Aww, very sweet stories.

hush said...

Ever watch "The Dog Whisperer" with Cesar Millan? He is amazing and I totally think he is on to something with his ideas of pack behavior. We can't really watch it as much as we would like to because our dogs bark at the dogs barking on tv!

caramama said...

@Becoming Mommy - EXACTLY!

@Maria - I love the beagles, but they do have some issues. Then again, no one is perfect--even dogs! I think they are totally worth it anyway. The crate closer to the kitchen is actually worse. It's the being separated from the pack that's the problem, and it is worse when she can see us but not get to us.

@Burgh Baby's Mom - Oh that's the worst! The Pumpkin tried to feed the dog a couple of times, but fortunately she actually listened to us about that and stopped.

@mom2boys - She really is a sweet dog and adds a fun (if sometimes frustrating) dynamic to the house.

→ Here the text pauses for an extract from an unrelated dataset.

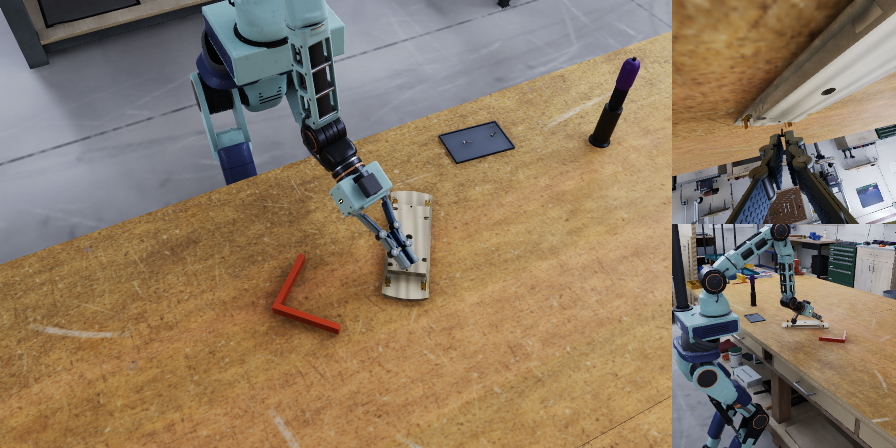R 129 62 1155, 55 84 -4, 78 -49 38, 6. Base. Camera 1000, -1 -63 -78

@hush - I have watched that show, and he makes some really good points. I used to have more time and honestly more interest in working with the dog. Funny how kids change that, isn't it? Lately I've been trying to apply some parenting techniques on the dog. Not too much success yet...

Karen said...

Sounds like you have a winner of a dog, except for that begging thing. But honestly, that's any dog.